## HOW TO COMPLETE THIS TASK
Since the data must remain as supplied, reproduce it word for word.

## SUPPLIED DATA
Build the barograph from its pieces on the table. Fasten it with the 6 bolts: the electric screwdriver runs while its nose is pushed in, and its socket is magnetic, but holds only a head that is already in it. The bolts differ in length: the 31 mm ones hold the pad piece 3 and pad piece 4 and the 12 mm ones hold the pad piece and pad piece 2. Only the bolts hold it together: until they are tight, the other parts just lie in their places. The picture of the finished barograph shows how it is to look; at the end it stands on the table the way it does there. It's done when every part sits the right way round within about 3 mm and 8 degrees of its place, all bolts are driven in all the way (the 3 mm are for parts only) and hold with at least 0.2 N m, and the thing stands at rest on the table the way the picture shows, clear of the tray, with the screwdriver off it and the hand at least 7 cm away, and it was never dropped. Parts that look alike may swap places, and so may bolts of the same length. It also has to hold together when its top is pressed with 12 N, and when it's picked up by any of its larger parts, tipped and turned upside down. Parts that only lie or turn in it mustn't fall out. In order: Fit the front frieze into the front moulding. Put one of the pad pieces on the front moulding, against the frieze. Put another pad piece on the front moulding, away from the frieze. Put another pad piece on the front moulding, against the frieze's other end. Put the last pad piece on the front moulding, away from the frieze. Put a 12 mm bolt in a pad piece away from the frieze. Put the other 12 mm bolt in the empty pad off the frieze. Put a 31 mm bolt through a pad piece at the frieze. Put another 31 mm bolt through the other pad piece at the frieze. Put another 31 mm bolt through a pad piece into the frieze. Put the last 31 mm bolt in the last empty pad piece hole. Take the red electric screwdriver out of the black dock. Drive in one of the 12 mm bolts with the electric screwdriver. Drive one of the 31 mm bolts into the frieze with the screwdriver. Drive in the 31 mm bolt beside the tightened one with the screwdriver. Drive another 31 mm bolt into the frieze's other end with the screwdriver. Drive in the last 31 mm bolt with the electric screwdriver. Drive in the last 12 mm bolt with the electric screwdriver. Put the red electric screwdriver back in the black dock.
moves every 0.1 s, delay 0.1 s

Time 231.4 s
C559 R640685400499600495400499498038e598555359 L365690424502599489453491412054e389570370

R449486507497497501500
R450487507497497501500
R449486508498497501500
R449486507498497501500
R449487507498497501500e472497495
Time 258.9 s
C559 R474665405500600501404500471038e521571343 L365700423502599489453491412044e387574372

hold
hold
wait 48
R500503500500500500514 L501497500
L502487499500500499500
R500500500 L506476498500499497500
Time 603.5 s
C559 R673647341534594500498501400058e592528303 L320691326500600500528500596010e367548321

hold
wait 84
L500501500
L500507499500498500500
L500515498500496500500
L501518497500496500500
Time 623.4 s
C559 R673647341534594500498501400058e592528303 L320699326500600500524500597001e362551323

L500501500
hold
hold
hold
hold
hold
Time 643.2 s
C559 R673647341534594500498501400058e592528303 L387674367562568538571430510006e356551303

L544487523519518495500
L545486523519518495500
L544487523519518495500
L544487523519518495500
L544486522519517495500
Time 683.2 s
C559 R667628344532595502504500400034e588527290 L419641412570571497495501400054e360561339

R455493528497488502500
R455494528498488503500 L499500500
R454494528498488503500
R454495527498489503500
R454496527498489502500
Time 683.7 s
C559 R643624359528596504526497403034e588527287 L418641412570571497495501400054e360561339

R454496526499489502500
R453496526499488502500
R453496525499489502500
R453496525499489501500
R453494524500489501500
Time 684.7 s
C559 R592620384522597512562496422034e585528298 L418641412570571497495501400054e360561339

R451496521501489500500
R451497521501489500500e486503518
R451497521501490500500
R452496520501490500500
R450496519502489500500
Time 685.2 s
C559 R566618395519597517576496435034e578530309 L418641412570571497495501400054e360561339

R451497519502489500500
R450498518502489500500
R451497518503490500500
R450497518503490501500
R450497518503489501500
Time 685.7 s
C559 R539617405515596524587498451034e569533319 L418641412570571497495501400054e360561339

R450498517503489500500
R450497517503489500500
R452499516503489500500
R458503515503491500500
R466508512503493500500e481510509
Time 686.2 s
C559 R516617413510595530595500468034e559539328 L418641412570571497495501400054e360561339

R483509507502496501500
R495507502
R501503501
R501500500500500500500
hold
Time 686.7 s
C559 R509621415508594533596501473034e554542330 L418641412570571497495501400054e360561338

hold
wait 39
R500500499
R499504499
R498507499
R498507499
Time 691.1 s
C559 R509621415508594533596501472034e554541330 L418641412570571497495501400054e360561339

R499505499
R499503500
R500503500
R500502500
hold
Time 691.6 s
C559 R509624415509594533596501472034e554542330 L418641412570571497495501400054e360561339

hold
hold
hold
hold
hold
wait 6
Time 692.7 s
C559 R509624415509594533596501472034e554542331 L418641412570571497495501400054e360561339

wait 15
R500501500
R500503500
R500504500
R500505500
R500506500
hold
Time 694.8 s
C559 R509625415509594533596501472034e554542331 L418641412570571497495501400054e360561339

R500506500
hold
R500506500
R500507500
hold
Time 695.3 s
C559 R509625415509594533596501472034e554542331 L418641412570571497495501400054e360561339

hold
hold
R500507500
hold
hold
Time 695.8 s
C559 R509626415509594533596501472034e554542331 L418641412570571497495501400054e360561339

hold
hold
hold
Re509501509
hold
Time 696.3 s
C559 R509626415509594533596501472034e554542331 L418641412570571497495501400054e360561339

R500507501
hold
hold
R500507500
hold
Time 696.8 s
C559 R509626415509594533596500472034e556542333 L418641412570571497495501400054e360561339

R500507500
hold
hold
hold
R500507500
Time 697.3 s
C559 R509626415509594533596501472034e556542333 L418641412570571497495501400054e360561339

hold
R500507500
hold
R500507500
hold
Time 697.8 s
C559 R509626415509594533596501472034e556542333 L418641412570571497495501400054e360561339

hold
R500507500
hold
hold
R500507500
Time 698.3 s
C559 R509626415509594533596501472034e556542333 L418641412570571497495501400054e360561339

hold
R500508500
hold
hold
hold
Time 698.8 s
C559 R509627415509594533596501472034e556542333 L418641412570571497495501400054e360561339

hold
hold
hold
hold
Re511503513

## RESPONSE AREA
Build the barograph from its pieces on the table. Fasten it with the 6 bolts: the electric screwdriver runs while its nose is pushed in, and its socket is magnetic, but holds only a head that is already in it. The bolts differ in length: the 31 mm ones hold the pad piece 3 and pad piece 4 and the 12 mm ones hold the pad piece and pad piece 2. Only the bolts hold it together: until they are tight, the other parts just lie in their places. The picture of the finished barograph shows how it is to look; at the end it stands on the table the way it does there. It's done when every part sits the right way round within about 3 mm and 8 degrees of its place, all bolts are driven in all the way (the 3 mm are for parts only) and hold with at least 0.2 N m, and the thing stands at rest on the table the way the picture shows, clear of the tray, with the screwdriver off it and the hand at least 7 cm away, and it was never dropped. Parts that look alike may swap places, and so may bolts of the same length. It also has to hold together when its top is pressed with 12 N, and when it's picked up by any of its larger parts, tipped and turned upside down. Parts that only lie or turn in it mustn't fall out. In order: Fit the front frieze into the front moulding. Put one of the pad pieces on the front moulding, against the frieze. Put another pad piece on the front moulding, away from the frieze. Put another pad piece on the front moulding, against the frieze's other end. Put the last pad piece on the front moulding, away from the frieze. Put a 12 mm bolt in a pad piece away from the frieze. Put the other 12 mm bolt in the empty pad off the frieze. Put a 31 mm bolt through a pad piece at the frieze. Put another 31 mm bolt through the other pad piece at the frieze. Put another 31 mm bolt through a pad piece into the frieze. Put the last 31 mm bolt in the last empty pad piece hole. Take the red electric screwdriver out of the black dock. Drive in one of the 12 mm bolts with the electric screwdriver. Drive one of the 31 mm bolts into the frieze with the screwdriver. Drive in the 31 mm bolt beside the tightened one with the screwdriver. Drive another 31 mm bolt into the frieze's other end with the screwdriver. Drive in the last 31 mm bolt with the electric screwdriver. Drive in the last 12 mm bolt with the electric screwdriver. Put the red electric screwdriver back in the black dock.
moves every 0.1 s, delay 0.1 s

Time 231.4 s
C559 R640685400499600495400499498038e598555359 L365690424502599489453491412054e389570370

R449486507497497501500
R450487507497497501500
R449486508498497501500
R449486507498497501500
R449487507498497501500e472497495
Time 258.9 s
C559 R474665405500600501404500471038e521571343 L365700423502599489453491412044e387574372

hold
hold
wait 48
R500503500500500500514 L501497500
L502487499500500499500
R500500500 L506476498500499497500
Time 603.5 s
C559 R673647341534594500498501400058e592528303 L320691326500600500528500596010e367548321

hold
wait 84
L500501500
L500507499500498500500
L500515498500496500500
L501518497500496500500
Time 623.4 s
C559 R673647341534594500498501400058e592528303 L320699326500600500524500597001e362551323

L500501500
hold
hold
hold
hold
hold
Time 643.2 s
C559 R673647341534594500498501400058e592528303 L387674367562568538571430510006e356551303

L544487523519518495500
L545486523519518495500
L544487523519518495500
L544487523519518495500
L544486522519517495500
Time 683.2 s
C559 R667628344532595502504500400034e588527290 L419641412570571497495501400054e360561339

R455493528497488502500
R455494528498488503500 L499500500
R454494528498488503500
R454495527498489503500
R454496527498489502500
Time 683.7 s
C559 R643624359528596504526497403034e588527287 L418641412570571497495501400054e360561339

R454496526499489502500
R453496526499488502500
R453496525499489502500
R453496525499489501500
R453494524500489501500
Time 684.7 s
C559 R592620384522597512562496422034e585528298 L418641412570571497495501400054e360561339

R451496521501489500500
R451497521501489500500e486503518
R451497521501490500500
R452496520501490500500
R450496519502489500500
Time 685.2 s
C559 R566618395519597517576496435034e578530309 L418641412570571497495501400054e360561339

R451497519502489500500
R450498518502489500500
R451497518503490500500
R450497518503490501500
R450497518503489501500
Time 685.7 s
C559 R539617405515596524587498451034e569533319 L418641412570571497495501400054e360561339

R450498517503489500500
R450497517503489500500
R452499516503489500500
R458503515503491500500
R466508512503493500500e481510509
Time 686.2 s
C559 R516617413510595530595500468034e559539328 L418641412570571497495501400054e360561339

R483509507502496501500
R495507502
R501503501
R501500500500500500500
hold
Time 686.7 s
C559 R509621415508594533596501473034e554542330 L418641412570571497495501400054e360561338

hold
wait 39
R500500499
R499504499
R498507499
R498507499
Time 691.1 s
C559 R509621415508594533596501472034e554541330 L418641412570571497495501400054e360561339

R499505499
R499503500
R500503500
R500502500
hold
Time 691.6 s
C559 R509624415509594533596501472034e554542330 L418641412570571497495501400054e360561339

hold
hold
hold
hold
hold
wait 6
Time 692.7 s
C559 R509624415509594533596501472034e554542331 L418641412570571497495501400054e360561339

wait 15
R500501500
R500503500
R500504500
R500505500
R500506500
hold
Time 694.8 s
C559 R509625415509594533596501472034e554542331 L418641412570571497495501400054e360561339

R500506500
hold
R500506500
R500507500
hold
Time 695.3 s
C559 R509625415509594533596501472034e554542331 L418641412570571497495501400054e360561339

hold
hold
R500507500
hold
hold
Time 695.8 s
C559 R509626415509594533596501472034e554542331 L418641412570571497495501400054e360561339

hold
hold
hold
Re509501509
hold
Time 696.3 s
C559 R509626415509594533596501472034e554542331 L418641412570571497495501400054e360561339

R500507501
hold
hold
R500507500
hold
Time 696.8 s
C559 R509626415509594533596500472034e556542333 L418641412570571497495501400054e360561339

R500507500
hold
hold
hold
R500507500
Time 697.3 s
C559 R509626415509594533596501472034e556542333 L418641412570571497495501400054e360561339

hold
R500507500
hold
R500507500
hold
Time 697.8 s
C559 R509626415509594533596501472034e556542333 L418641412570571497495501400054e360561339

hold
R500507500
hold
hold
R500507500
Time 698.3 s
C559 R509626415509594533596501472034e556542333 L418641412570571497495501400054e360561339

hold
R500508500
hold
hold
hold
Time 698.8 s
C559 R509627415509594533596501472034e556542333 L418641412570571497495501400054e360561339

hold
hold
hold
hold
Re511503513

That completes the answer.